Jak dobrze wiadomo, w tym tygodniu parlament przegłosował karę dla Tímei Szabó w wysokości 9,6 mln HUF. Zgodnie z uzasadnieniem decyzji, lider frakcji Párbeszéd zignorował regulamin izby dotyczący sposobu, miejsca i czasu wyrażania opinii przez przedstawicieli, a swoim zachowaniem normalny przebieg spotkania został przerwany, utrudniony i zakłócił przemówienie sekretarza stanu, który ustosunkował się do jego sugestii.
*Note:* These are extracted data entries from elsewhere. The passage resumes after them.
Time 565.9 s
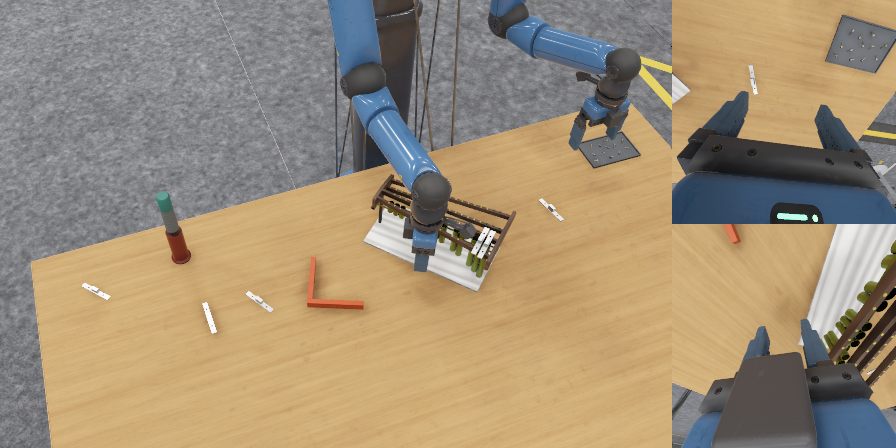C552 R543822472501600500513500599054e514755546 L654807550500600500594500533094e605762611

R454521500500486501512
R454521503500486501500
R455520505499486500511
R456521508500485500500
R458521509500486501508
„Dziękuję bardzo, dziękuję za darowizny, naprawdę dobrze jest widzieć, że również w tym przypadku jest tak silna współpraca!” Tímea Szabó napisała o karze na swoim profilu w mediach społecznościowych. W poście przedstawicielka poprosiła o pomoc wyborców. Jak to ujął, nawet jeśli wesprą go „nawet kilkoma tysiącami forintów”, pomoże to „naszej walce z uciskiem i uciszaniem Orbána”.
Źródło: Vadhajtasok.hu
2022 dodatkowo:
Nawet bezczelność po jakimś czasie staje się cnotą, bo to nie pierwszy raz, kiedy zamożny poseł żebrze. Oczywiście dochody darczyńców nie zbliżają się nawet do honorarium przedstawicielki, które wynosi grubo ponad milion, ale wyraźnie nie chce jej używać do finansowania swoich kobiecości. Ale skoro poseł był na tyle odważny, by złamać regulamin izby krzykiem, to powinien mieć też odwagę osobiście go obalić, to znaczy stanąć przed parlamentem, wziąć kapelusz do ręki i jeśli to nie zadziała, to weź jego kapelusz.